Category Archives: Breakfast

World’s Richest Banana Bread

I am not going to try to hoodwink you into thinking this banana bread is healthy. There are plenty of “healthy” banana bread recipes out there and this is not one of them. This is a buttery, rich, “treat-yourself-and-don’t-feel-guilty” kind of banana bread.

We’ve all tried lots and lots of banana bread recipes because we all find ourselves with brown bananas now and again. Well, this one is the best I have ever made. The best thing about this recipe? You probably already have it in your own house. I dug it out of Mark Bittman’s cooking bible How to Cook Everything and it remains my favorite recipe in the book of well over a thousand.

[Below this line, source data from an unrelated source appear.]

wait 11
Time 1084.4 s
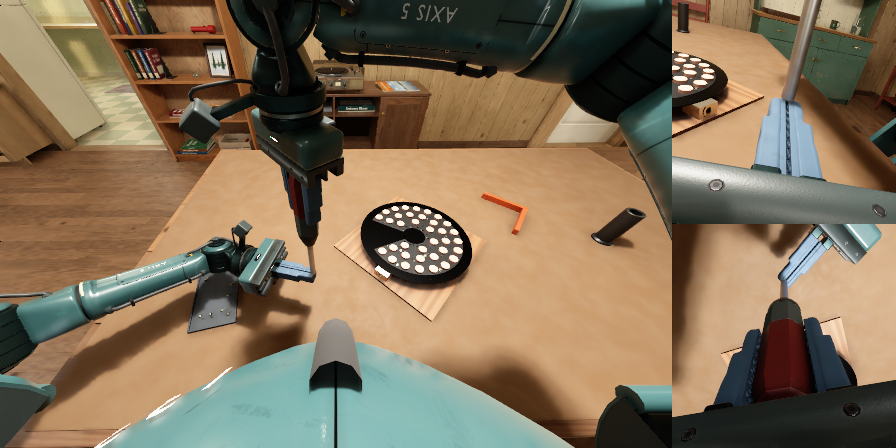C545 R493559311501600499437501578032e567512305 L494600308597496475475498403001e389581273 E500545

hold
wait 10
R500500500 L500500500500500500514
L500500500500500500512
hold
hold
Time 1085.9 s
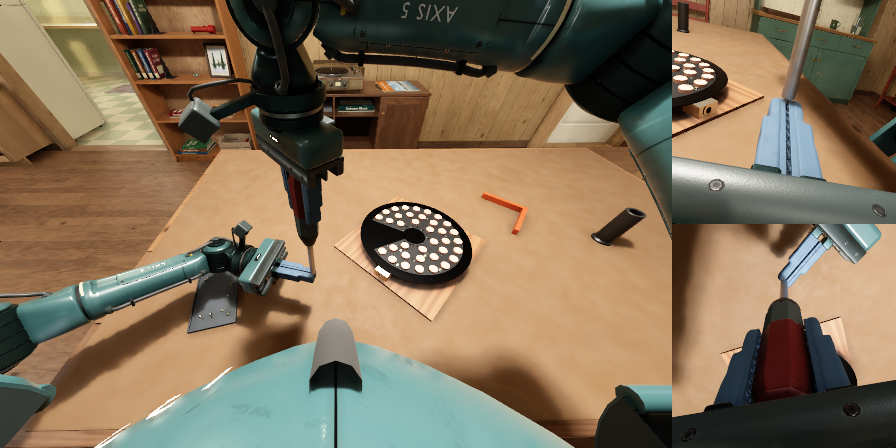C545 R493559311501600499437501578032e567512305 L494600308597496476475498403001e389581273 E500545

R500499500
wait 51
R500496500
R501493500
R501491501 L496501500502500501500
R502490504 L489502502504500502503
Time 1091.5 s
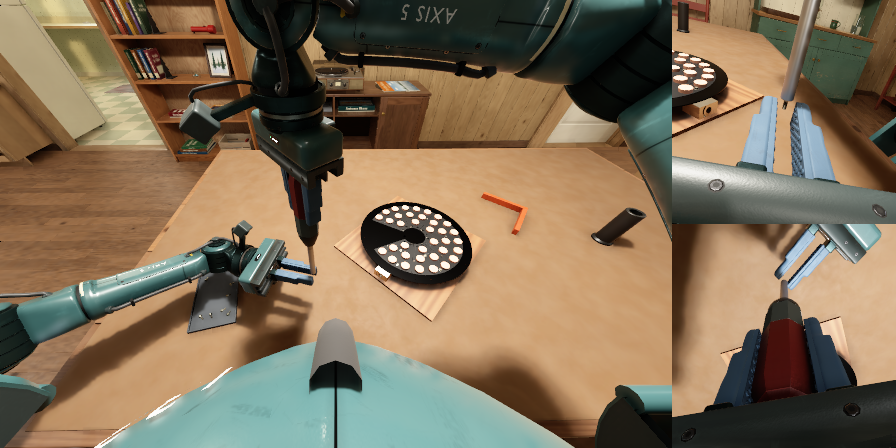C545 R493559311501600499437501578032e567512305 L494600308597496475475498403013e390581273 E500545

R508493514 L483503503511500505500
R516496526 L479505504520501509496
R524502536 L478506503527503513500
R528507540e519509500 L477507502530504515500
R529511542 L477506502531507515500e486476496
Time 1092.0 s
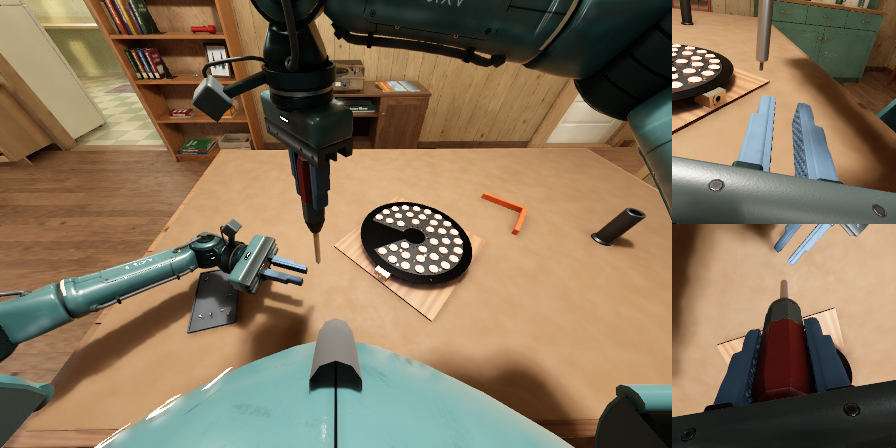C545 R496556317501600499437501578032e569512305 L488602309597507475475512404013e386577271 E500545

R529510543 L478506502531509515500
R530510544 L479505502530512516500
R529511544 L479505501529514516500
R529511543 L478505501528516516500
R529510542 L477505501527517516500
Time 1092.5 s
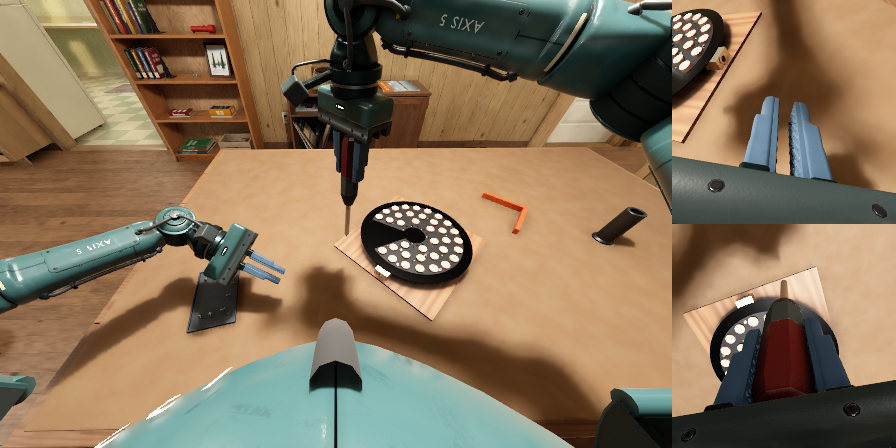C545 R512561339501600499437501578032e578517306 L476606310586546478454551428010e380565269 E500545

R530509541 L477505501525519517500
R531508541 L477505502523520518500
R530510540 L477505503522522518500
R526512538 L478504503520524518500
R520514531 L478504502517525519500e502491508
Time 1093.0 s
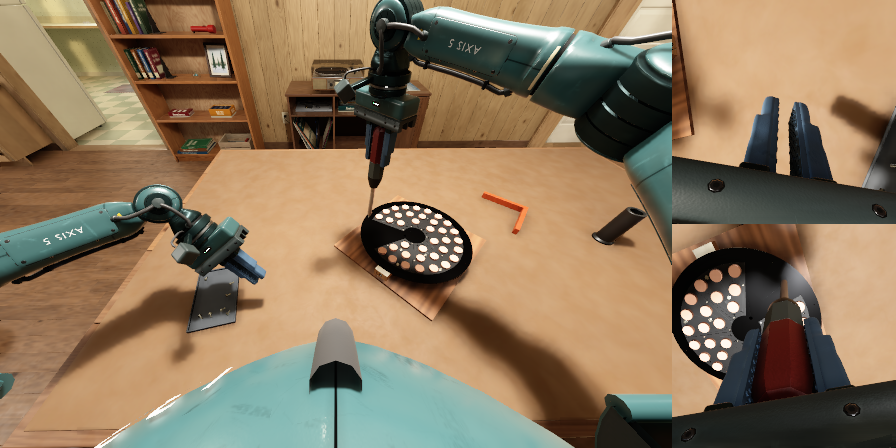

Make Ahead and Make it Easy
I oftentimes will make 2 loaves and freeze one wrapped in foil. When we have unexpected company or a hankering for something really sinful (such as banana bread french toast) I’ll take it out to thaw the night before and it’s as good as fresh in the morning.
    • 8 Tbs (1 stick) butter, softened
    • 1 1/2 cups all-purpose flour
    • 1/2 cup whole wheat flour
    • 1 tsp salt
    • 1 1/2 tsp baking powder
    • 3/4 cup sugar
    • 2 eggs
    • 3 very ripe bananas, mashed with a fork
    • 2 tsp vanilla extract
    • 1/2 cup walnuts, chopped
    • 1/2 cup grated dried unsweetened coconut (if you can’t find unsweetened just lessen the sugar by a couple of Tbs)

How to make it

  1. Heat oven to 350 and grease a 9×5 bread pan
  2. Whisk together flours, salt, baking powder, and sugar.
  3. In a separate bowl cream together the butter and the sugar and then add the bananas. Mix well.
  4. Stir the banana mixture into the dry ingredients. Careful not to overmix!
  5. Add the vanilla, nuts, and coconut.
  6. Bake for 50-55 minutes.

From How to Cook Everything by Mark Bittman


“Choose Your Own Adventure” Granola


“Breakfast cereals rank third in the list of grocery store items on which Americans spend their money, behind only carbonated beverages and milk…” The Breakfast Cereal Gourmet
We all know how expensive breakfast cereals are at the store.  And we all know how much added sugar many of them contain.  But with just one recipe you can turn your nose up to the cereal industry, have endless breakfast possibilities, and continue down the path to good health that you and your family deserve.
This recipe, as the name implies, is flexible.  Add what you like, mix n’ match, and come up with your own fancy pants varieties at a fraction of the price of grocery granola.  It’s a great one to make with kids because it allows them to “choose their own adventure” and an empowered kid is a happy kid.
The foundation is rolled oats- which have been proven to reduce cholesterol, ward off breast cancer (due to high fiber content), and even reduce childhood asthma symptoms!  One cup of oats has more protein that most veggie burgers AND it is tolerated by many gluten-free friends!

Make Ahead and Make it Easy

 If stored in an air tight container this granola will last for a week or more- in the fridge it will stay fresh for- well, I don’t know how long, but long enough for you to finish it all!
  • 6 cups rolled oats
  • 2 cups unsalted nuts or seeds in any combination: sliced almonds, cashews, walnuts, pepitas, sunflower seeds, sesame seeds
  • 1 cup dried unsweetened coconut (if you can’t find unsweetened just lower the sweetener amount later by a few Tbs)
  • OPTIONAL: 1 tsp cinnamon
  • OPTIONAL: 1/4 tsp additional spice: nutmeg, pumpkin pie spice, cardamom, ginger, etc.)
  • OPTIONAL: 1/4 cup heathy adder: wheat germ, ground flax-seed
  • 1/2 cup honey, agave, brown rice syrup or maple syrup
  • 1-3 tsp vanilla
  • 1 tsp salt
  • OPTIONAL 1/2 cup brown sugar
  • 1/2 cup neutral tasting oil (I use corn but I think coconut would be yummy)
  • 1 cup your favorite dried fruit or other sweet treat that doesn’t like the oven: blueberries, yogurt-raisins, cranberries, raisins, cherries, M&Ms (trail mix, anyone?) apples, candied ginger, pineapple, apricots, you name it!

How to make it

  1. Heat oven to 300F.
  2. In a large jellyroll pan (or roasting pan- anything with an edge to prevent spillage) combine oats, nuts, coconut, spices, and healthy adder if using.
  3. In a small saucepan heat syrup, vanilla, salt, sugar, and oil over medium heat until dissolved.
  4. Pour mixture over oats and stir.
  5. Bake the granola, stirring every 10-15 minutes for 40-60 minutes until it’s as golden brown as you like.
  6. Remove from oven and stir in the dried fruit.  Allow to cool before storing.